The ion exchange membrane was brought into pressurized contact at a pressure of 0.01 kg/yield, and while supplying a 5N aqueous sodium chloride solution to the anode chamber and water to the cathode chamber, the sodium chloride concentration in the anode chamber was brought to 4N, and the cathode While maintaining the caustic soda concentration in the chamber at 35% by weight, electrolysis was carried out at 9000.4 M/dm2, and the following results were obtained.

Voltage W) Current efficiency (%) 3.07 93.2 Comparative example 1 Electrolysis was carried out in the same manner as in Example 1 without attaching anything to both sides of the ion exchange membrane used in Example 1, and the following Got the results.

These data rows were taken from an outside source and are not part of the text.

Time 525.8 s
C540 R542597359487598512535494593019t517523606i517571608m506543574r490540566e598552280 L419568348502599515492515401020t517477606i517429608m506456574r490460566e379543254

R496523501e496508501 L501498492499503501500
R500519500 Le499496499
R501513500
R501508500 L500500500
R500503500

Cell voltage W) Current efficiency (%) 3.41 93.8

Claims (1)

[Scope of Claims] 1. An electrolytic cell in which an anode and a cathode are separated by an ion exchange membrane, wherein at least one of the anode and the cathode is formed on the surface of the ion exchange membrane through which gas and liquid permeate and have no electrode activity. The porous layer is formed by adhering particles of a conductive or non-conductive substance to the surface of the ion exchange membrane by a roll coating method. Ion exchange membrane electrolyzer. 2 The porous layer has a porosity of 10 to 99% and a thickness of 0.01 to
The electrolytic cell according to claim 1, having a diameter of 200μ. 3. The electrolytic cell according to claim 1, wherein the conductive or non-conductive substance is made of an inorganic or organic material that has corrosion resistance against the polar liquid. 4. The electrolytic cell according to claim 1, wherein the application of the particles is carried out by applying a thin layer of a paste containing the particles to the surface of the ion exchange membrane. 5 Conductive or non-conductive substance has a particle size of 0.01 to 100
The electrolytic cell according to claim 1, wherein the electrolytic cell is coated on the surface of an ion exchange membrane as μ particles. 6. The electrolytic cell according to claim 1, wherein the ion exchange membrane is a fluorine-containing cation exchange membrane having a carboxylic acid group or a sulfonic acid group. 7. The electrolytic cell according to claim 1, wherein the ion exchange membrane electrolytic cell is an aqueous alkali chloride solution electrolytic cell for producing alkali hydroxide and chlorine.